Accused did not abandon Canada and circumstances had changed

Federal court | Administrative Law

JUDICIAL REVIEW

Accused did not abandon Canada and circumstances had changed

Application by accused for judicial review of decision of Minister of Public Safety made under International Transfer of Offenders Act (Can.). Minister did not consent to accused’s request to be transferred from American prison to Canada. Minister concluded that accused abandoned Canada and he was involved in serious criminality and in organized crime. Accused had criminal record in Canada that dated back to 1971. In 1985 he was sentenced in Canada to over four years’ imprisonment for possession of narcotics for purpose of trafficking. While on day parole accused absconded to United States where he assumed false name and identity. While in United States accused worked and he established common law relationship with woman in Nevada which ended after several years. He was apprehended in United States in sting operation that involved substantial amount of cocaine. Accused was sentenced by American court to 30 years’ imprisonment, to be followed by five-year period of supervised release. He served 15 years of this term in American penitentiary.

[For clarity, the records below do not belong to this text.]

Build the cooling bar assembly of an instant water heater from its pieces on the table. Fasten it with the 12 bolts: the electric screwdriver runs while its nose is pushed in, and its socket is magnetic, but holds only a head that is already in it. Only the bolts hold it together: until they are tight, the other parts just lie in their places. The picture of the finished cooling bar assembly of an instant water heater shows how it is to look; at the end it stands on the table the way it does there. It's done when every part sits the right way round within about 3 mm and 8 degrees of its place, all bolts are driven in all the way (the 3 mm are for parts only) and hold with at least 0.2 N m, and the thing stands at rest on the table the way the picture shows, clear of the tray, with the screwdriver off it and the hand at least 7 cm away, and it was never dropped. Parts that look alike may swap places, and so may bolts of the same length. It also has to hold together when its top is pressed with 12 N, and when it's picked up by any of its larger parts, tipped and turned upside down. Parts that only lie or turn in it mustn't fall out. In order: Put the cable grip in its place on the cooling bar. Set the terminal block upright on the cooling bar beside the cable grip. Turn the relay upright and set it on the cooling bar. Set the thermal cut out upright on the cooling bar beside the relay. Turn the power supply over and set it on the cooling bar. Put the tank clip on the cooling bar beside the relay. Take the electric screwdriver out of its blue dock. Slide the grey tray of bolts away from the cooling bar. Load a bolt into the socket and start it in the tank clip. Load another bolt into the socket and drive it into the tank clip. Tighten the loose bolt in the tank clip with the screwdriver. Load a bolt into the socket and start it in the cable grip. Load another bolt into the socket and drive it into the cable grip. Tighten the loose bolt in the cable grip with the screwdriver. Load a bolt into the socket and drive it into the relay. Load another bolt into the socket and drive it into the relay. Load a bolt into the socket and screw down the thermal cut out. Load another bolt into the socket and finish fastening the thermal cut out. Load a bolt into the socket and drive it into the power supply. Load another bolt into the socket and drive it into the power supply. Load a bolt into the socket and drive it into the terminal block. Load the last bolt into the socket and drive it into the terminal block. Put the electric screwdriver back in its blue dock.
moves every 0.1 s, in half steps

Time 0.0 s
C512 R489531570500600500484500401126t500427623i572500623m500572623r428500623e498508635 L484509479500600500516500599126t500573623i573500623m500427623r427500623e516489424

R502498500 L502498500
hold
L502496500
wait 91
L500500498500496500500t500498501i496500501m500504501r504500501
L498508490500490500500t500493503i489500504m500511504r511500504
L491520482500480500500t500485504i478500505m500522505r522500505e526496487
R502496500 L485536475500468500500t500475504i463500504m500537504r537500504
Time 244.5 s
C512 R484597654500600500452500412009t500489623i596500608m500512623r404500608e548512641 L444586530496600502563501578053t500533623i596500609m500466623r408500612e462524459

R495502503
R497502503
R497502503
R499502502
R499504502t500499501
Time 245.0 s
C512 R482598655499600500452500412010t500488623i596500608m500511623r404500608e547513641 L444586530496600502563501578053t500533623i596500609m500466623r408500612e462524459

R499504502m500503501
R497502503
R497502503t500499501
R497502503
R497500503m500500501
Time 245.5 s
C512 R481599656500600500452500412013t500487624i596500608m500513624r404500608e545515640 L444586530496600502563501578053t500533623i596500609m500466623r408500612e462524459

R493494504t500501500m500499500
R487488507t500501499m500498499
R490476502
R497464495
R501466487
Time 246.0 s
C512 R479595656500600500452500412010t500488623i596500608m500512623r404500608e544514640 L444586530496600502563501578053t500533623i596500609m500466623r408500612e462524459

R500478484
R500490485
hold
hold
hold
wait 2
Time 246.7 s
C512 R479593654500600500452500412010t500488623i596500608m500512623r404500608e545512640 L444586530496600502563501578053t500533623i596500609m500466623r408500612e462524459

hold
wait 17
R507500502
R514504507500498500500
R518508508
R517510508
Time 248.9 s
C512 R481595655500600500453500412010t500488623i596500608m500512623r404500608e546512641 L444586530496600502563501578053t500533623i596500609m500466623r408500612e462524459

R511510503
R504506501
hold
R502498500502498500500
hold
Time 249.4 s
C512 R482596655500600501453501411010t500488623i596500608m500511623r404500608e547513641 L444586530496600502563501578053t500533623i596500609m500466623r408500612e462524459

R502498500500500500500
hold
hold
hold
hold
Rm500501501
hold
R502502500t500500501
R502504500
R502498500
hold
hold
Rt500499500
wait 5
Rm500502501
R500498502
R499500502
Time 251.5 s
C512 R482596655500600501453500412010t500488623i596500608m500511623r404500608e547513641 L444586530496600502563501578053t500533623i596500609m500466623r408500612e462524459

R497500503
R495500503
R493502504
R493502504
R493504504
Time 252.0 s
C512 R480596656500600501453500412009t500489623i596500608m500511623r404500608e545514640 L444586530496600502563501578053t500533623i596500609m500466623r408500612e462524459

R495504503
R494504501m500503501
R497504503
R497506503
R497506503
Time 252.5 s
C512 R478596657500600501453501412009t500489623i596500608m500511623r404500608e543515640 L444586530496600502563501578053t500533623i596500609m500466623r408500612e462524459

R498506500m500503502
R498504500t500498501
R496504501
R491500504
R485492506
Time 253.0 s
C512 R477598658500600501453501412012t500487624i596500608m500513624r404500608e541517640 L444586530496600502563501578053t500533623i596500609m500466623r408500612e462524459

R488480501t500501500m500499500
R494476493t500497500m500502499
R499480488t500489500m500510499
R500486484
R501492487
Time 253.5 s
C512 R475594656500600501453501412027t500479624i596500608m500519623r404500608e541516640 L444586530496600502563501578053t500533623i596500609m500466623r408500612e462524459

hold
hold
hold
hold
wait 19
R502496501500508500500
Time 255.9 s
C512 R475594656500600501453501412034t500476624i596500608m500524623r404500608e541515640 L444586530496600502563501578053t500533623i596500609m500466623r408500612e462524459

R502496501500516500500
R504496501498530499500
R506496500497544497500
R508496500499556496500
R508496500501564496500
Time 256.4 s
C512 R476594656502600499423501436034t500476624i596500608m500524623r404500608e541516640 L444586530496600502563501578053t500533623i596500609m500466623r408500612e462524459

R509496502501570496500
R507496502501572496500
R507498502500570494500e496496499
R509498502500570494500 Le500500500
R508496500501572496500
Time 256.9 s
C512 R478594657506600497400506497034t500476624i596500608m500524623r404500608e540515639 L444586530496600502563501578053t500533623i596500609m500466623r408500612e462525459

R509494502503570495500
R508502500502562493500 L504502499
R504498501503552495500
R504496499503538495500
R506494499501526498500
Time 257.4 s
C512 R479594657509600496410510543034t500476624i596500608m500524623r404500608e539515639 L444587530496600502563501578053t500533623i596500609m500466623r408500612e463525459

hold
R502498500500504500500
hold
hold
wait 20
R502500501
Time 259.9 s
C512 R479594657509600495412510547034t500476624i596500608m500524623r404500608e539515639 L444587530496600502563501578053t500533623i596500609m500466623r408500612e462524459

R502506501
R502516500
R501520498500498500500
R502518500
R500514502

This case dealt with his sixth request for transfer to Canada to serve remainder of his term here. If he was returned to Canada he would be eligible to apply for parole. Application allowed. Standard of review was reasonableness. Minister held opinion that once party abandoned Canada they could not change their mind. He ignored evidence that showed that accused did not abandon Canada and that his circumstances changed. Decision in respect of abandonment was not reasonable. Minister’s decision regarding serious crime was unreasonable. Accused quit his past behaviour, he was remorseful and he wanted to pursue positive lifestyle. Minister failed to consider these changes and he also ignored the report of Director of International Transfer Unit of Corrections Canada. That report concluded that accused did not pose threat to Canadian security; he lived in Canada for certain periods of time to maintain contact with his children; he had social and familial ties in Canada; and he did not have ties to terrorism or to criminal organization. Minister’s entire decision was unreasonable and it had to be returned for full and proper assessment of all relevant factors and for decision that was clear, transparent and intelligible. This was to be done forthwith.
Carrera v. Canada (Minister of Public Safety) (Jul. 18, 2013, F.C., Roger T. Hughes J., File No. T-2198-12) 108 W.C.B. (2d) 406.